As we drove, the grassland gave way to sand dunes, until the terrain looked like the inverse of a golf course: monstrous sand traps the size of fairways, occasionally interrupted by sparse tufts of grass. The road steadily deteriorated and at times disappeared into the dunes, which Mr. Li negotiated by spinning the wheel like a sea captain through towering waves. Inevitably, the car got stuck, and three of us pushed it out. Mr. Li assured us that at our destination the desertification was much worse.
TRADE WINDS
half a century ago, the world was much less dusty. Dust, after all, is nothing more than fine particles of soil, in contrast to larger particles known as sand. Many deserts are basins filled with dust and sand held in place by a protective crust of mosses, lichens, and soil bacteria. But modern civilization has exposed the fragility of these crusts as the human population has pushed impoverished migrants and profiteers onto marginal land. As the deserts deteriorate, they expand: Overgrazing of cattle, sheep, and goats causes grasslands to collapse, baring the underlying dust and sand to the mercy of wind. Sand is too heavy to travel more than a few miles, but dust can fly farther than many birds. If a storm system sucks it upward into the troposphere a few miles above the earth, it reaches a conveyor belt of powerful currents that can carry it across oceans and continents.
China now rivals North Africa as the world's leading producer of border-crossing dust. It has always been generously endowed with deserts—including the Gobi, Asia's largest (which China shares with Mongolia), and the forbidding Taklimakan, the world's largest sand dune desert—which cover more than a fourth of Chinese territory. Until recently, when programs to combat desertification began to make some progress, it lost a Rhode Island-sized parcel of land to desert each year.
Dust storms that now debilitate Beijing appear in records from as long ago as the 1200s, but they occurred less than once a year on average then; today they come at least 20 times a year. At their worst, the storms drape Beijing in a yellowish cloak that blots out the sun, shuts down air and road traffic, clogs machinery, and makes seeing across the street nearly impossible. Each year, they blow a million tons of dust through Beijing and several tens of millions of tons as far as the western Pacific Ocean, 7,000 miles away. Dust particles are so small—at most a seventh of the diameter of a human hair—that human lungs are defenseless against them.

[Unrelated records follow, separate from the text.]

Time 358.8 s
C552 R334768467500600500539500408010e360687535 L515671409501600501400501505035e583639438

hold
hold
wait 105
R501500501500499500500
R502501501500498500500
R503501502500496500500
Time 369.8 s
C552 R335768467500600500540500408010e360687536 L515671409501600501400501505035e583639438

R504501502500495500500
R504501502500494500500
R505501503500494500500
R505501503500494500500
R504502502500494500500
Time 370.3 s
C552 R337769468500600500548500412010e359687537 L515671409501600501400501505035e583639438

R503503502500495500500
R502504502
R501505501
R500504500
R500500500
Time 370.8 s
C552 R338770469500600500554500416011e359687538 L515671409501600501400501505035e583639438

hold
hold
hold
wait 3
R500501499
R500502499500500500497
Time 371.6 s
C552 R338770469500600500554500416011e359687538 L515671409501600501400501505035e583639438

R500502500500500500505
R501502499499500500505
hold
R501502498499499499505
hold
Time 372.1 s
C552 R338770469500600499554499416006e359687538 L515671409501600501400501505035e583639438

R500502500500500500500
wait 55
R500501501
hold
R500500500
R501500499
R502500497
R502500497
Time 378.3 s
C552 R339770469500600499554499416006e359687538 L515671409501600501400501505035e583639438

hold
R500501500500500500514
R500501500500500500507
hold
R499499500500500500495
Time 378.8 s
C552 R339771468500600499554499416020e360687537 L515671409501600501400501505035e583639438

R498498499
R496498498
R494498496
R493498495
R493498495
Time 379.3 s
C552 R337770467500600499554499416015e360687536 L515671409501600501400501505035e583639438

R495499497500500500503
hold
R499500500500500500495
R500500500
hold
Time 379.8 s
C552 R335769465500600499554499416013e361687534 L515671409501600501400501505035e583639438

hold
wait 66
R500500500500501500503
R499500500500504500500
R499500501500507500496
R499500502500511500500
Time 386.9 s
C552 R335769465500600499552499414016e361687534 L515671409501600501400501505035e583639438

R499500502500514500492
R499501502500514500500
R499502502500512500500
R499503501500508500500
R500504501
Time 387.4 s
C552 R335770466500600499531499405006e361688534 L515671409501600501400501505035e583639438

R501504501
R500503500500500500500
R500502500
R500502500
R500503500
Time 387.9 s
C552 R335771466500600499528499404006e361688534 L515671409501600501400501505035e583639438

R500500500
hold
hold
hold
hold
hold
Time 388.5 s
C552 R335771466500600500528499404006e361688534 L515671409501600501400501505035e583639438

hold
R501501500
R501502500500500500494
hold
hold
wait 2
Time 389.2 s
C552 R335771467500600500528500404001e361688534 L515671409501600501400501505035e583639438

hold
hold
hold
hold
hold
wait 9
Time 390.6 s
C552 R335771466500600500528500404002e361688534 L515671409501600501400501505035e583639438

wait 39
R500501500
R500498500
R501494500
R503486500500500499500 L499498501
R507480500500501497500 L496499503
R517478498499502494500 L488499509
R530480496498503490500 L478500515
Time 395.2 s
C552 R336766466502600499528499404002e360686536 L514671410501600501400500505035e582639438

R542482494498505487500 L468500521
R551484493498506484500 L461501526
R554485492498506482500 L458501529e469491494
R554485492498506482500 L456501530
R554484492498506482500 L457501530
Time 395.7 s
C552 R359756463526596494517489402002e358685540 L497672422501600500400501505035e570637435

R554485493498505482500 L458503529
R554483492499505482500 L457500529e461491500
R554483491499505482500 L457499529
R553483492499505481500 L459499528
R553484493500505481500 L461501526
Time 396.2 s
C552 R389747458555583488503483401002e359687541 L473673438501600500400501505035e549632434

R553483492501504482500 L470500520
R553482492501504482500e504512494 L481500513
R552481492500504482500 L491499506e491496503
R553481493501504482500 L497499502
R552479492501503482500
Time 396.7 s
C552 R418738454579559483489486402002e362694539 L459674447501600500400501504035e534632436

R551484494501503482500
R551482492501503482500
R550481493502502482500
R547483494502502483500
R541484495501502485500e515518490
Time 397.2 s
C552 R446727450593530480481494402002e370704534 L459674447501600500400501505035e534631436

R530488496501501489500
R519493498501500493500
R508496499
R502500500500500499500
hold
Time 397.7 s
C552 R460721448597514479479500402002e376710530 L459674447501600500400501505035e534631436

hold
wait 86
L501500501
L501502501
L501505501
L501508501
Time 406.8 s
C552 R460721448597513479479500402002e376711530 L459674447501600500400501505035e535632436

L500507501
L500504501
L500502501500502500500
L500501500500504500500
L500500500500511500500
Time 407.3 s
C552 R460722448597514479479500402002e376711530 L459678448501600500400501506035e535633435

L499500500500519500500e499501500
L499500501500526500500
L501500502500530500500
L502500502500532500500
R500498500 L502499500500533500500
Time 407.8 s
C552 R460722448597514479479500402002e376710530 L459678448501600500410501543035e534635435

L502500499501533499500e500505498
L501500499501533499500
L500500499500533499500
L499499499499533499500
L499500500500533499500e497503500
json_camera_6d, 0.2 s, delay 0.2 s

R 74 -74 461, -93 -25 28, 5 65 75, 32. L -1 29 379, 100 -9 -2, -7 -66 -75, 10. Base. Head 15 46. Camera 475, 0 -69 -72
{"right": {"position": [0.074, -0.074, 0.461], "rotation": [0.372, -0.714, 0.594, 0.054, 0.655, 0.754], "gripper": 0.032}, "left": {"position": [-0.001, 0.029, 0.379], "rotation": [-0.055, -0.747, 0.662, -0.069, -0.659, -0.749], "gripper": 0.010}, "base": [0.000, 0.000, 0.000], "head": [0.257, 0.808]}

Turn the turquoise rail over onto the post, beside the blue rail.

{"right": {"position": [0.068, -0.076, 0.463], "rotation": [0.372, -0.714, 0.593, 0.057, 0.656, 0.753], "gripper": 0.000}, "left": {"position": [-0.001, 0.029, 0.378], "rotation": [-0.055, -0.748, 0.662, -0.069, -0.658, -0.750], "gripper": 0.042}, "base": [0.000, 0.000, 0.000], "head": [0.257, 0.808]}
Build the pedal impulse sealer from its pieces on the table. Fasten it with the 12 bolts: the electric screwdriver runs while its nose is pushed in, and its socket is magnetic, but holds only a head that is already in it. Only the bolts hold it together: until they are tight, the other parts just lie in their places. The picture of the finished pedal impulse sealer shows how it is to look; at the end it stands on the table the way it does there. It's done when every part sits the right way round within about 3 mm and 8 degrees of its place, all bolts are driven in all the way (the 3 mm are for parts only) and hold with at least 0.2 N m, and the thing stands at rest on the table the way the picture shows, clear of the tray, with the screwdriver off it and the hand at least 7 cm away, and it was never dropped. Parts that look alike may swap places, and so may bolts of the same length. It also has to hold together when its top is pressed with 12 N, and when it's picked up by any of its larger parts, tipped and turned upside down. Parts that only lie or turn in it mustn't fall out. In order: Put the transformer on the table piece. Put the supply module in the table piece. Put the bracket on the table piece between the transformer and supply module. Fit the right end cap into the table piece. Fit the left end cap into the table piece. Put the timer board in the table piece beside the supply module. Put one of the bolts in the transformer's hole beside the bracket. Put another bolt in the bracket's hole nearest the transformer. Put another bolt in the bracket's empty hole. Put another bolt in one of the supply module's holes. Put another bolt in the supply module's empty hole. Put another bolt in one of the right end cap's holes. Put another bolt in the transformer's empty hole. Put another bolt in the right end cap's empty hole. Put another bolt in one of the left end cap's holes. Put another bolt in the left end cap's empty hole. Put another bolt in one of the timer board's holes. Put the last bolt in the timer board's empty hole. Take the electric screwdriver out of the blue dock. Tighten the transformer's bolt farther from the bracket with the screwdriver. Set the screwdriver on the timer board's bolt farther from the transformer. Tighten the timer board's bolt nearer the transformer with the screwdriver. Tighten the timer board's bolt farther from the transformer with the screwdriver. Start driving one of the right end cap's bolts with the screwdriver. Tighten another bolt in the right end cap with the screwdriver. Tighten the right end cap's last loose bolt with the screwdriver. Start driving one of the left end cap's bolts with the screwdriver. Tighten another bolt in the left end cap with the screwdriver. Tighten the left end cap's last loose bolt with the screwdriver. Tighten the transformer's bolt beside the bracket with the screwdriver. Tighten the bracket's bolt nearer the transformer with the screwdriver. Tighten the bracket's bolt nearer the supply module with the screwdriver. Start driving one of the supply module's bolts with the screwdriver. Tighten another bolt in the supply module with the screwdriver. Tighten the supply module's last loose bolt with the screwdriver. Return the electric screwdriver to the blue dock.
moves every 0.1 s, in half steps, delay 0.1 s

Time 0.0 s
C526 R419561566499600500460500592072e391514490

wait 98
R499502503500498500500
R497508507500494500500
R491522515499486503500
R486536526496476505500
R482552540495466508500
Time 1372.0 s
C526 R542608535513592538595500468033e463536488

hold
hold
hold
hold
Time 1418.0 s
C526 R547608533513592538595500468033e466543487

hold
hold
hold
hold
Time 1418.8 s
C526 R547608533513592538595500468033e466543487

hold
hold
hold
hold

Frequent inhalation can cause coughing, painful breathing, bronchitis, asthma, permanently decreased lung function, and premature death.
Dust storms also set off ripples of harm. "When dust blows, what you are seeing are nutrients leaving a system—the ability of the soil to support agricultural crops is leaving," says Jayne Belnap, a research ecologist at the U.S. Geological Survey. "So you're setting up a dynamic that causes people to starve or to add more fertilizer to their soil. If they add more fertilizer, then the water becomes eutrophic, and it flows into the ocean and screws that up. It's just this huge hunk of 'uh-oh' on a massive scale. And every time we have an 'uh-oh' in a country, it doesn't matter where, it comes back and hits us."